Le mouvement des Sicaires rencontre vite la faveur de nombreux jeunes Juifs; il semble avoir pratiqué d'abord une guérilla rurale, puis passe, du temps du procurateur Félix [52-60 après JC], au terrorisme urbain. Sous le procurateur Festus, le mouvement agit hors des villes, où il s'infiltre quand même pour frapper a l'occasion des fêtes religieuses. Décimes sous le procurateur Albinus [6264 apres JC], les Sicaires se replient sur Massada, d'où ils lancent des expéditions armées sur les villes voisinent, qu’ils pillent et dont ils massacrent les habitants. 700 personnes, par exemple, exécutées dans la bourgade d'Engaddi, à 15 km. au nord de Massada.

Encerclés dans Massada et venus à bout de leurs réserves, ils se donnent mutuellement la mort, jusqu'au dernier (930 personnes), le 3 mai 72 ou 73.

D'autres Sicaires, réfugies dans les communautés juives d'Egypte, notamment celle d'Alexandrie "Ne jugèrent pas suffisant d'avoir sauve leur vie. Ils tentèrent de nouveau de susciter des troubles et persuadèrent beaucoup de leurs hôtes de revendiquer leur liberté, de considérer que les Romains ne leurs étaient en rien supérieurs et de ne reconnaître que Dieu pour maître. Comme certains Juifs influents leur résistaient, ils les égorgèrent et ils faisaient pression sur les autres en les exhortant à la révolte... [±600 Sicaires sont arrêtés en Egypte] ... Alors qu'on avait imaginé toutes sortes de tortures et de mutilations uniquement pour leur faire reconnaître César pour maître, pas l'un d'eux ne plia ni même n'envisagea de prononcer le mot. Tous au contraire gardèrent une volonté supérieure à la contrainte, subissant les tortures et le feu avec un corps comme insensible et d'une âme joyeuse ou peu s'en fallait" [G. VII, 10, 1].
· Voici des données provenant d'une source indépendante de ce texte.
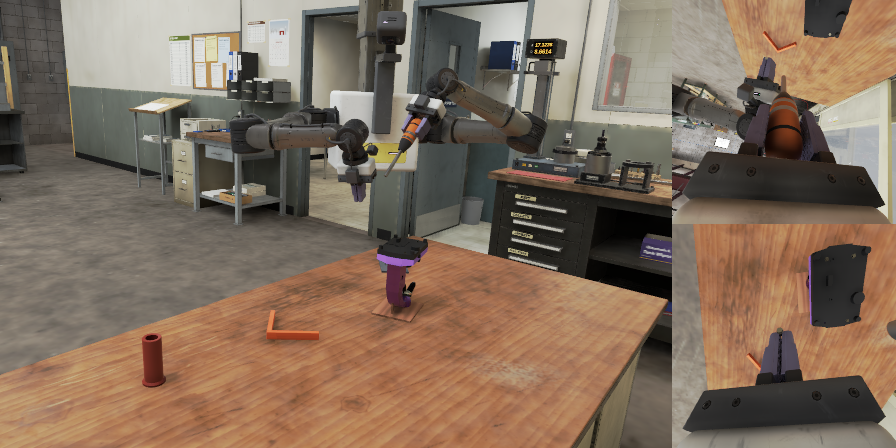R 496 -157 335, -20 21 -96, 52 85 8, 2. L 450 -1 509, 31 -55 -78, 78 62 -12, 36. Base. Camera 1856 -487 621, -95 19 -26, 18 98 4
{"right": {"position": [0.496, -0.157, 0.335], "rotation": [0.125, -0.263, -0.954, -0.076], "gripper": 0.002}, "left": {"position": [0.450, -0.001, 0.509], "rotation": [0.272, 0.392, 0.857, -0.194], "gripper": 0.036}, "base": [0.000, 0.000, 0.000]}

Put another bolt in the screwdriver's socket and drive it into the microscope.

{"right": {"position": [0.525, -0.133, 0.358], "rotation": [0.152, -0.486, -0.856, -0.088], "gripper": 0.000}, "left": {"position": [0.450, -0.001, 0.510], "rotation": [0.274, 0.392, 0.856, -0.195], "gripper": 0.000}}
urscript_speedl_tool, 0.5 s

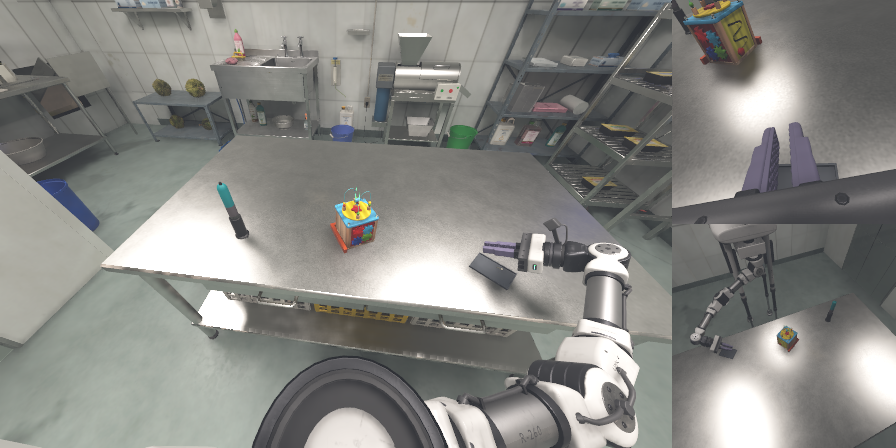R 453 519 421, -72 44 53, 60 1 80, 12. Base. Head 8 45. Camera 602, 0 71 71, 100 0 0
Un dernier groupe de Sicaires, dirigé par un tisserand du nom de Jonathan, ou Jean de Cyrène, trouve refuge dans des villes de Cyrénaïque. "Il décida un nombre non négligeable de gens pauvres à s'attacher à lui et il les emmena dans le désert, promettant de leur montrer des miracles et des apparitions". [ G. VII, 11, 1 ]Au lieu de cela, les malheureux sont arrêtés et massacrés par les autorités. Telle est, dans "La guerre des Juifs"', la dernière mention faite des Sicaires.

 

(1) "La guerre des Juifs", Flavius Josèphe. Traduit du grec par Pierre Savinel; introduction "Du bon usage de la trahison" de Pierre Vidal-Naquet. Editions de Minuit, collection Arguments. 600 p. avril 1988, 190 f.
(2) Voir aussi je passionnant ouvrage de Mireille Hadas-Lebel, "Jérusalem contre Rome". Ed du Cerf, nov. 1990. 560 pages, 240 f. Appareil scientifique abondant et détaillé. Ainsi que "The Sicarfi, ancientjewish " terrorists "; Richard Horsley, The Journal of Religion, University of Chicago, 59, 1979, pp. 435-458.
(3) Josèphe fait, aux pages, 237 à 242 de "La guerre..." une description très complète, et très frappante, d'une de ces sectes.
(4) Symbole de la collaboration de l'aristocratie sacerdotale avec l'occupant romain.
(5) Les liens entre Sicaires et Zélotes sont peu clairs. Certains textes usent indifféremment de ces deux mots, alors que des érudits considèrent qu'il s'agit en réalité de deux sectes bien distinctes. Selon Mireille Hadas-Lebel, les Zélotes sont mentionnés uniquement à partir du début de la guerre contre Rome et n'agissent qu'a Jérusalem; il s'agirait d'une sorte de " parti de la guerre " plus que d'une secte proprement dite.